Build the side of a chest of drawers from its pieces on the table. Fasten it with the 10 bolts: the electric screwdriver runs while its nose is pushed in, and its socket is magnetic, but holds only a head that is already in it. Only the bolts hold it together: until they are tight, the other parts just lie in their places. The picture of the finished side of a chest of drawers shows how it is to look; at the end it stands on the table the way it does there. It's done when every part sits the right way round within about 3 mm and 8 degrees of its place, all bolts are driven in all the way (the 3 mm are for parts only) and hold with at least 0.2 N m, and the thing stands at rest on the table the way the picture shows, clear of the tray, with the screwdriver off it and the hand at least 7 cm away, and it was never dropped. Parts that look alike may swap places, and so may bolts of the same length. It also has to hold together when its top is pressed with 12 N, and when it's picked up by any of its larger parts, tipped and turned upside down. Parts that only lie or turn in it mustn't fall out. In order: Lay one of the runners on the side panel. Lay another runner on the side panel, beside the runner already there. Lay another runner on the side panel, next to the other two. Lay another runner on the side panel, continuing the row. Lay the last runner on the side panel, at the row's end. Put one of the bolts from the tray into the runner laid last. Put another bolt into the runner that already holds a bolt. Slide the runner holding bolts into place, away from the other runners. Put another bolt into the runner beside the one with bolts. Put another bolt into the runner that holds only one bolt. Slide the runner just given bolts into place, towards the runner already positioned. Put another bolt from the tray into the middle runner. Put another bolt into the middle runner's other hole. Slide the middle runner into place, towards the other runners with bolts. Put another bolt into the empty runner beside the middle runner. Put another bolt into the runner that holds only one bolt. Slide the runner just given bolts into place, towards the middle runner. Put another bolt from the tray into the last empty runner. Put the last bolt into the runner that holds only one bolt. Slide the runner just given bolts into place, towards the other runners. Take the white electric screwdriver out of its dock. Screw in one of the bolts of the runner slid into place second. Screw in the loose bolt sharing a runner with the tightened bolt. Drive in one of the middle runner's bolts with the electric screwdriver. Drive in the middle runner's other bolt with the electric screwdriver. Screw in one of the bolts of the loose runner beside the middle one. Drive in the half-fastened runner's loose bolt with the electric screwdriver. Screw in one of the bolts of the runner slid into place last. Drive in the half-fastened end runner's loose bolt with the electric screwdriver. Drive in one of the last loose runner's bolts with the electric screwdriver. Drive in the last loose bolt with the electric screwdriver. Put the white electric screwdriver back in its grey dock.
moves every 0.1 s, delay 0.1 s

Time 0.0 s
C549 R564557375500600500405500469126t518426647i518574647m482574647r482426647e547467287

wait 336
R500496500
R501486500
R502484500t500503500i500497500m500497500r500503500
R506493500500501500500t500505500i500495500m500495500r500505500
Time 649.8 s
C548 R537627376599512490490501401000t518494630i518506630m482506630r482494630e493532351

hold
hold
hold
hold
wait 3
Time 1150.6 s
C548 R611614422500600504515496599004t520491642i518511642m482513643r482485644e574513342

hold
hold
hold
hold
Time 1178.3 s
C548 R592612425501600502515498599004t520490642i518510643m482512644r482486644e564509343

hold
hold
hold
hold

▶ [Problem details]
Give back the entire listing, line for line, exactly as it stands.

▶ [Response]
Build the side of a chest of drawers from its pieces on the table. Fasten it with the 10 bolts: the electric screwdriver runs while its nose is pushed in, and its socket is magnetic, but holds only a head that is already in it. Only the bolts hold it together: until they are tight, the other parts just lie in their places. The picture of the finished side of a chest of drawers shows how it is to look; at the end it stands on the table the way it does there. It's done when every part sits the right way round within about 3 mm and 8 degrees of its place, all bolts are driven in all the way (the 3 mm are for parts only) and hold with at least 0.2 N m, and the thing stands at rest on the table the way the picture shows, clear of the tray, with the screwdriver off it and the hand at least 7 cm away, and it was never dropped. Parts that look alike may swap places, and so may bolts of the same length. It also has to hold together when its top is pressed with 12 N, and when it's picked up by any of its larger parts, tipped and turned upside down. Parts that only lie or turn in it mustn't fall out. In order: Lay one of the runners on the side panel. Lay another runner on the side panel, beside the runner already there. Lay another runner on the side panel, next to the other two. Lay another runner on the side panel, continuing the row. Lay the last runner on the side panel, at the row's end. Put one of the bolts from the tray into the runner laid last. Put another bolt into the runner that already holds a bolt. Slide the runner holding bolts into place, away from the other runners. Put another bolt into the runner beside the one with bolts. Put another bolt into the runner that holds only one bolt. Slide the runner just given bolts into place, towards the runner already positioned. Put another bolt from the tray into the middle runner. Put another bolt into the middle runner's other hole. Slide the middle runner into place, towards the other runners with bolts. Put another bolt into the empty runner beside the middle runner. Put another bolt into the runner that holds only one bolt. Slide the runner just given bolts into place, towards the middle runner. Put another bolt from the tray into the last empty runner. Put the last bolt into the runner that holds only one bolt. Slide the runner just given bolts into place, towards the other runners. Take the white electric screwdriver out of its dock. Screw in one of the bolts of the runner slid into place second. Screw in the loose bolt sharing a runner with the tightened bolt. Drive in one of the middle runner's bolts with the electric screwdriver. Drive in the middle runner's other bolt with the electric screwdriver. Screw in one of the bolts of the loose runner beside the middle one. Drive in the half-fastened runner's loose bolt with the electric screwdriver. Screw in one of the bolts of the runner slid into place last. Drive in the half-fastened end runner's loose bolt with the electric screwdriver. Drive in one of the last loose runner's bolts with the electric screwdriver. Drive in the last loose bolt with the electric screwdriver. Put the white electric screwdriver back in its grey dock.
moves every 0.1 s, delay 0.1 s

Time 0.0 s
C549 R564557375500600500405500469126t518426647i518574647m482574647r482426647e547467287

wait 336
R500496500
R501486500
R502484500t500503500i500497500m500497500r500503500
R506493500500501500500t500505500i500495500m500495500r500505500
Time 649.8 s
C548 R537627376599512490490501401000t518494630i518506630m482506630r482494630e493532351

hold
hold
hold
hold
wait 3
Time 1150.6 s
C548 R611614422500600504515496599004t520491642i518511642m482513643r482485644e574513342

hold
hold
hold
hold
Time 1178.3 s
C548 R592612425501600502515498599004t520490642i518510643m482512644r482486644e564509343

hold
hold
hold
hold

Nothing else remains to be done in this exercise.